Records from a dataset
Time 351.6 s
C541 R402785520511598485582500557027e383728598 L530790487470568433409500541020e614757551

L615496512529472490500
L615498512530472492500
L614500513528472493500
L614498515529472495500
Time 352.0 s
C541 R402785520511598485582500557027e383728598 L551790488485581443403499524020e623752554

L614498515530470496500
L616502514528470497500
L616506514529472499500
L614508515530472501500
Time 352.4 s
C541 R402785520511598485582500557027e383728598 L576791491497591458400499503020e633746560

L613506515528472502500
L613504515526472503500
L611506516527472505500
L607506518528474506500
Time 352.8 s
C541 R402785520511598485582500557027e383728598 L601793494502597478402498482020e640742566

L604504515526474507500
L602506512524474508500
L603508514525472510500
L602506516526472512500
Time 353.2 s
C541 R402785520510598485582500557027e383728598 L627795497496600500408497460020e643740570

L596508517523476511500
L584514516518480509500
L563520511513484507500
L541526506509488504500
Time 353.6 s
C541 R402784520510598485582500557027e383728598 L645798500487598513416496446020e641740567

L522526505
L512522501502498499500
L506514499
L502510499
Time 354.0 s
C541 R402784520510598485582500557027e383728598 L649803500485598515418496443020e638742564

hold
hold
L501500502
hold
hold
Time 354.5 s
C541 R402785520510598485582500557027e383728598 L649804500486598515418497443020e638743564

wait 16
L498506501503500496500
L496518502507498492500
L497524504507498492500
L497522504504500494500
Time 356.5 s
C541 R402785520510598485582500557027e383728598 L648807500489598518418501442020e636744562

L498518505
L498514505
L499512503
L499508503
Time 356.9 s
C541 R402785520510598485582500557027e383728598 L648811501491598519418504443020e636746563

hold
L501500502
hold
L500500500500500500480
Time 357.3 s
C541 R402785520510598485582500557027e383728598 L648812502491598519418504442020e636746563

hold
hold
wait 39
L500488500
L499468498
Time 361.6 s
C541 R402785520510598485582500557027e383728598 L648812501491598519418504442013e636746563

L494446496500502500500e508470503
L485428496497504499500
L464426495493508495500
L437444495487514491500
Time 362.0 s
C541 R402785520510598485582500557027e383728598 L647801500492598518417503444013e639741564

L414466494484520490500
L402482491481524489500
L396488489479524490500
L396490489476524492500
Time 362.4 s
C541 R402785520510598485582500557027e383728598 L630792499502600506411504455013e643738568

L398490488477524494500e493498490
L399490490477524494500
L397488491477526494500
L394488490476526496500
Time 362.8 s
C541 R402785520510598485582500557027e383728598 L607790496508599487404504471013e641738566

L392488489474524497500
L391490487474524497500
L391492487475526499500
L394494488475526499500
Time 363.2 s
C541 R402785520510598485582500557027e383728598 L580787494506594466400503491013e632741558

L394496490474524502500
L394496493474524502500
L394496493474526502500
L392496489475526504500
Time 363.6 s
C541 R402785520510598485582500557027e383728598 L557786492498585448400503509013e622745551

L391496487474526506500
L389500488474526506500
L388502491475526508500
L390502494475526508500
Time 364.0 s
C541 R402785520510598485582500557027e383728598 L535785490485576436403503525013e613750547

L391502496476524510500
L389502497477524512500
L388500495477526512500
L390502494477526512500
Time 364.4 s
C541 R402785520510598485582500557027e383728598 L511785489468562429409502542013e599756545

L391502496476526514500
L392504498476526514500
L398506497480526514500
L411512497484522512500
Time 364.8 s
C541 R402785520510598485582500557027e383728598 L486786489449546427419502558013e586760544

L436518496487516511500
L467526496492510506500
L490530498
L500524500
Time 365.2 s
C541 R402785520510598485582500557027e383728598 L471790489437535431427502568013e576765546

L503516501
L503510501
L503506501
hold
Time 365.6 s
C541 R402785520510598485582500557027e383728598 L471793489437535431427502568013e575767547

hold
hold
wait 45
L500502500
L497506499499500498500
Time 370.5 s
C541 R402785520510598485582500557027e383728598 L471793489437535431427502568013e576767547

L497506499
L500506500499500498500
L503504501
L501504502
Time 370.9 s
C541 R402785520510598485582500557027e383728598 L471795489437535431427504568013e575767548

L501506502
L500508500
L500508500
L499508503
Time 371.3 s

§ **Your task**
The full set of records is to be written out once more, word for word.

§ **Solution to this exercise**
Time 351.6 s
C541 R402785520511598485582500557027e383728598 L530790487470568433409500541020e614757551

L615496512529472490500
L615498512530472492500
L614500513528472493500
L614498515529472495500
Time 352.0 s
C541 R402785520511598485582500557027e383728598 L551790488485581443403499524020e623752554

L614498515530470496500
L616502514528470497500
L616506514529472499500
L614508515530472501500
Time 352.4 s
C541 R402785520511598485582500557027e383728598 L576791491497591458400499503020e633746560

L613506515528472502500
L613504515526472503500
L611506516527472505500
L607506518528474506500
Time 352.8 s
C541 R402785520511598485582500557027e383728598 L601793494502597478402498482020e640742566

L604504515526474507500
L602506512524474508500
L603508514525472510500
L602506516526472512500
Time 353.2 s
C541 R402785520510598485582500557027e383728598 L627795497496600500408497460020e643740570

L596508517523476511500
L584514516518480509500
L563520511513484507500
L541526506509488504500
Time 353.6 s
C541 R402784520510598485582500557027e383728598 L645798500487598513416496446020e641740567

L522526505
L512522501502498499500
L506514499
L502510499
Time 354.0 s
C541 R402784520510598485582500557027e383728598 L649803500485598515418496443020e638742564

hold
hold
L501500502
hold
hold
Time 354.5 s
C541 R402785520510598485582500557027e383728598 L649804500486598515418497443020e638743564

wait 16
L498506501503500496500
L496518502507498492500
L497524504507498492500
L497522504504500494500
Time 356.5 s
C541 R402785520510598485582500557027e383728598 L648807500489598518418501442020e636744562

L498518505
L498514505
L499512503
L499508503
Time 356.9 s
C541 R402785520510598485582500557027e383728598 L648811501491598519418504443020e636746563

hold
L501500502
hold
L500500500500500500480
Time 357.3 s
C541 R402785520510598485582500557027e383728598 L648812502491598519418504442020e636746563

hold
hold
wait 39
L500488500
L499468498
Time 361.6 s
C541 R402785520510598485582500557027e383728598 L648812501491598519418504442013e636746563

L494446496500502500500e508470503
L485428496497504499500
L464426495493508495500
L437444495487514491500
Time 362.0 s
C541 R402785520510598485582500557027e383728598 L647801500492598518417503444013e639741564

L414466494484520490500
L402482491481524489500
L396488489479524490500
L396490489476524492500
Time 362.4 s
C541 R402785520510598485582500557027e383728598 L630792499502600506411504455013e643738568

L398490488477524494500e493498490
L399490490477524494500
L397488491477526494500
L394488490476526496500
Time 362.8 s
C541 R402785520510598485582500557027e383728598 L607790496508599487404504471013e641738566

L392488489474524497500
L391490487474524497500
L391492487475526499500
L394494488475526499500
Time 363.2 s
C541 R402785520510598485582500557027e383728598 L580787494506594466400503491013e632741558

L394496490474524502500
L394496493474524502500
L394496493474526502500
L392496489475526504500
Time 363.6 s
C541 R402785520510598485582500557027e383728598 L557786492498585448400503509013e622745551

L391496487474526506500
L389500488474526506500
L388502491475526508500
L390502494475526508500
Time 364.0 s
C541 R402785520510598485582500557027e383728598 L535785490485576436403503525013e613750547

L391502496476524510500
L389502497477524512500
L388500495477526512500
L390502494477526512500
Time 364.4 s
C541 R402785520510598485582500557027e383728598 L511785489468562429409502542013e599756545

L391502496476526514500
L392504498476526514500
L398506497480526514500
L411512497484522512500
Time 364.8 s
C541 R402785520510598485582500557027e383728598 L486786489449546427419502558013e586760544

L436518496487516511500
L467526496492510506500
L490530498
L500524500
Time 365.2 s
C541 R402785520510598485582500557027e383728598 L471790489437535431427502568013e576765546

L503516501
L503510501
L503506501
hold
Time 365.6 s
C541 R402785520510598485582500557027e383728598 L471793489437535431427502568013e575767547

hold
hold
wait 45
L500502500
L497506499499500498500
Time 370.5 s
C541 R402785520510598485582500557027e383728598 L471793489437535431427502568013e576767547

L497506499
L500506500499500498500
L503504501
L501504502
Time 370.9 s
C541 R402785520510598485582500557027e383728598 L471795489437535431427504568013e575767548

L501506502
L500508500
L500508500
L499508503
Time 371.3 s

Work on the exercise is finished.